Here is another gizmo - this time just $250 for a non-optical solution:

http://www.icsdatacom.com/pdfs/USB-GT_ds.pdf

anyone know how these work (transformers, I guess)?

Peter
 
Jan 14, 2006 at 2:29 PM Post #3 of 10
Quote:

Originally Posted by Revliskciuq
A better solution might be to use the Squeezebox over LAN or WIFI, it has digital outputs which you can run into your DAC. You also might want to checkout the Apple Airport Express.



No interest in Squeezebox - I have a DAC that is direct USB-I2S, and I use Foobar for upsampling, etc.

Peter
 
Jan 14, 2006 at 11:39 PM Post #5 of 10
Quote:

Originally Posted by AintLDS
I'd be wary. The conversion of USB-optical-USB will probably impart some jitter or other issues ultimately to the signal.

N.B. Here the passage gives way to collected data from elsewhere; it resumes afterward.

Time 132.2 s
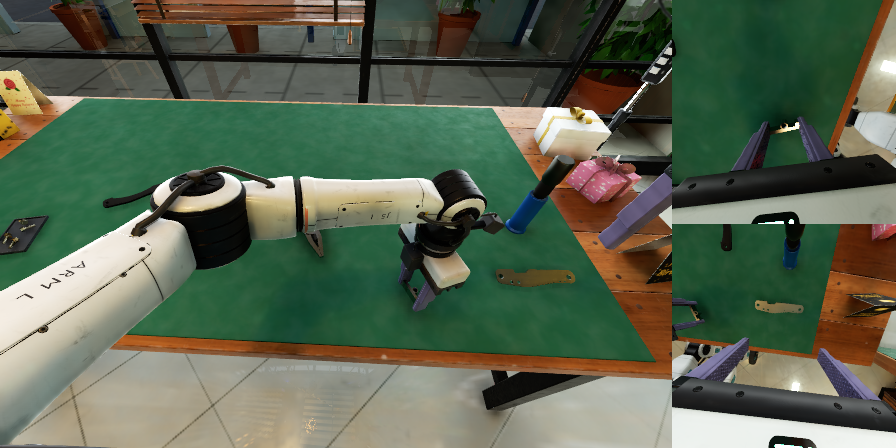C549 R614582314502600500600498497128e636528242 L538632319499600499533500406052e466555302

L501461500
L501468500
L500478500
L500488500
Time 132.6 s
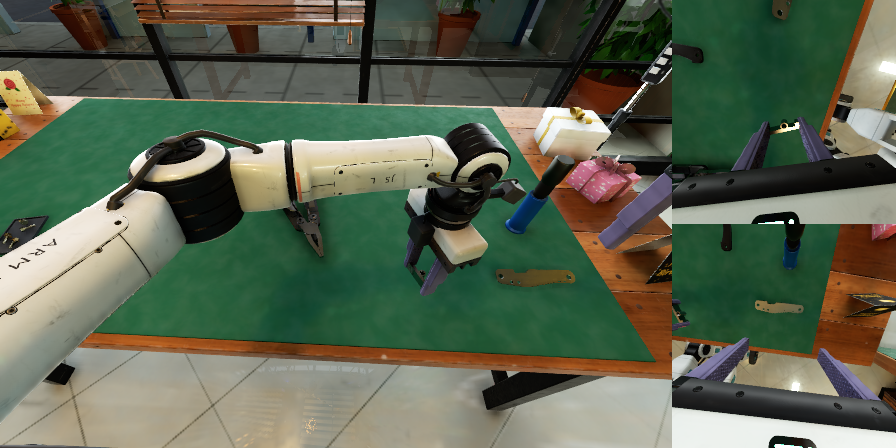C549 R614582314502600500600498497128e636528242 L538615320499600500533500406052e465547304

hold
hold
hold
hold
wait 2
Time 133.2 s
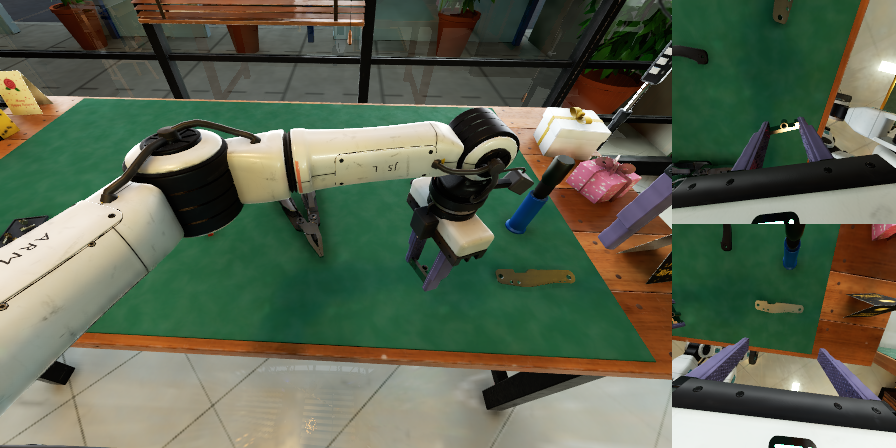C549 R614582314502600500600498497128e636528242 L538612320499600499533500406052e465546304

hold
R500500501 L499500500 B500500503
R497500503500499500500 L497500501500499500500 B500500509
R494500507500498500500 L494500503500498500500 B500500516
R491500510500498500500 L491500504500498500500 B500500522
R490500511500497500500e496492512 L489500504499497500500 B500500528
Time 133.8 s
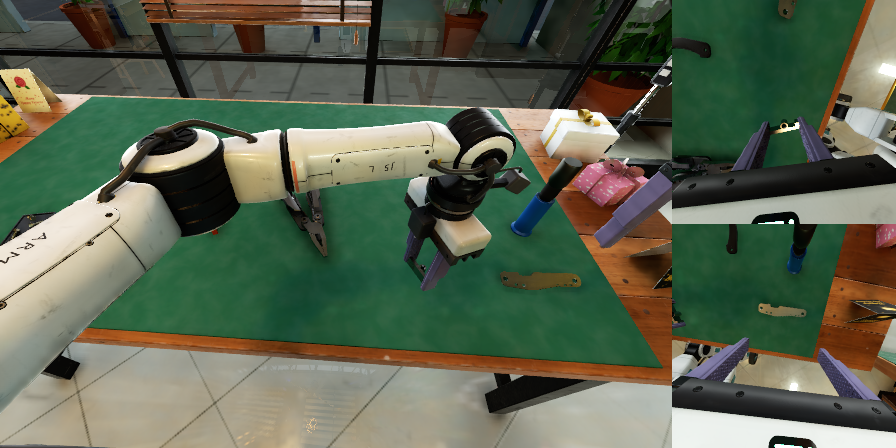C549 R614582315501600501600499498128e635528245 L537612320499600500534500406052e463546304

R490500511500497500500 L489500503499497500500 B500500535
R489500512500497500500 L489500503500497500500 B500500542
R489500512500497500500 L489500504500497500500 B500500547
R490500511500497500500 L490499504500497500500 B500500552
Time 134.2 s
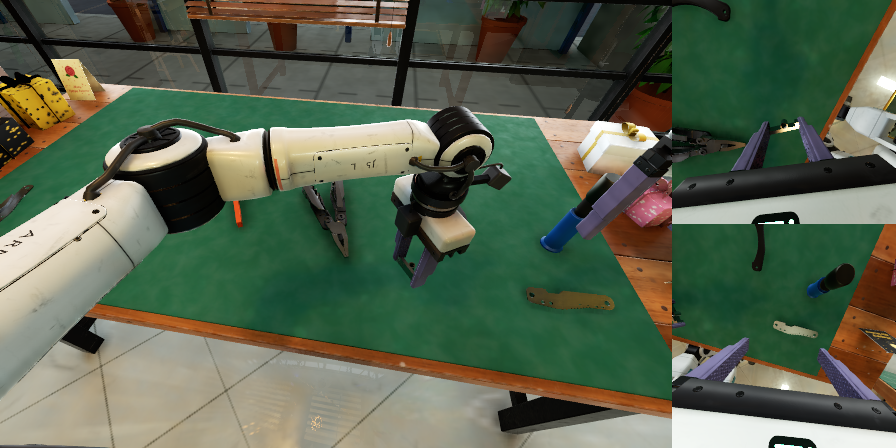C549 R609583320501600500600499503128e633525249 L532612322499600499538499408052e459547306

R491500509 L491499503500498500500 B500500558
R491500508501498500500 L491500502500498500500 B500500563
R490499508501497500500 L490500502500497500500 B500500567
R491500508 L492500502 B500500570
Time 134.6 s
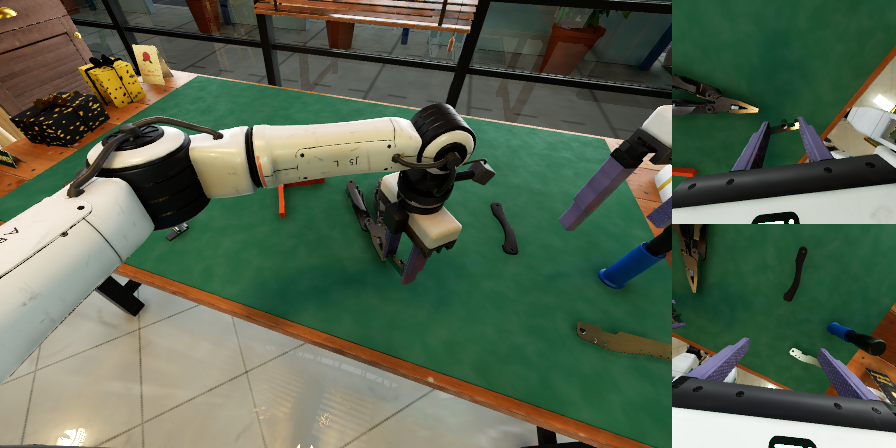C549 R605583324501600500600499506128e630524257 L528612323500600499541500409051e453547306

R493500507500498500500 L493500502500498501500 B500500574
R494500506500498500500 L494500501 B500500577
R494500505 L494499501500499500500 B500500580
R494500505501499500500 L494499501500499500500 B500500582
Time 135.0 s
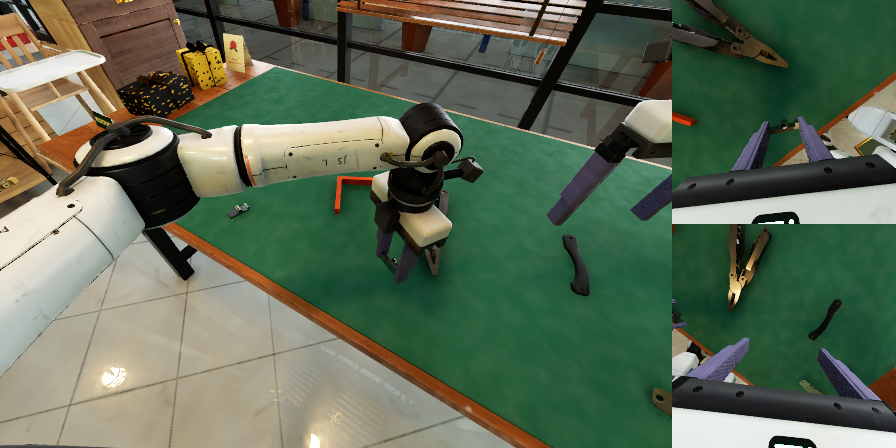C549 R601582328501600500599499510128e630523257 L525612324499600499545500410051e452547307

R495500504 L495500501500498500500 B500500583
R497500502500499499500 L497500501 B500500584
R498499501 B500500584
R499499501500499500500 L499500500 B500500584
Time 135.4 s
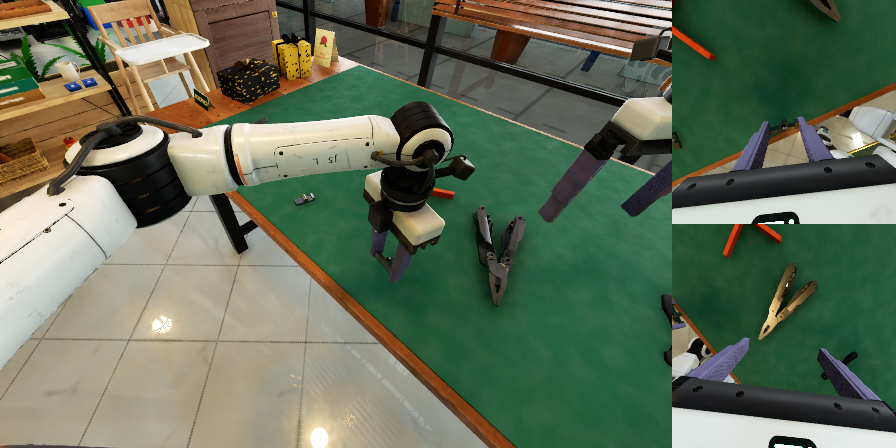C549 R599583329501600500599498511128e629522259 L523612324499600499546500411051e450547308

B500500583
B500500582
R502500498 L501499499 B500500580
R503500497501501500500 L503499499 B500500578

USB transfer is purely in the computers dream, probably checksumed. Anyway if they are sane, they would not sell product altering the data, since computers are bit-sensitive with possible application error/hang as result of data altering.
 
Jan 15, 2006 at 3:14 PM Post #6 of 10
Quote:

Originally Posted by AintLDS
I'd be wary. The conversion of USB-optical-USB will probably impart some jitter or other issues ultimately to the signal.


it is my understanding that USB is bit-accurate - we're not talking an rF signal like SPDIF here. How else could these things be used to remoe connect server farms to peripherals? Some of these things are sold with 10 kilometer connect capability.

Peter
 
Jan 15, 2006 at 11:15 PM Post #7 of 10
Hmm . . . well now I'm confused. I'm not an engineer so am trying to understand this.

I have the option of outputing data from my USB to my DAC or streaming to my Airport Express and going optical out to my DAC via TOSLink. If they are both bit accurate they should sound identical. But they don't. The USB connection is clearly inferior, not by much, but it's audible. Why is that?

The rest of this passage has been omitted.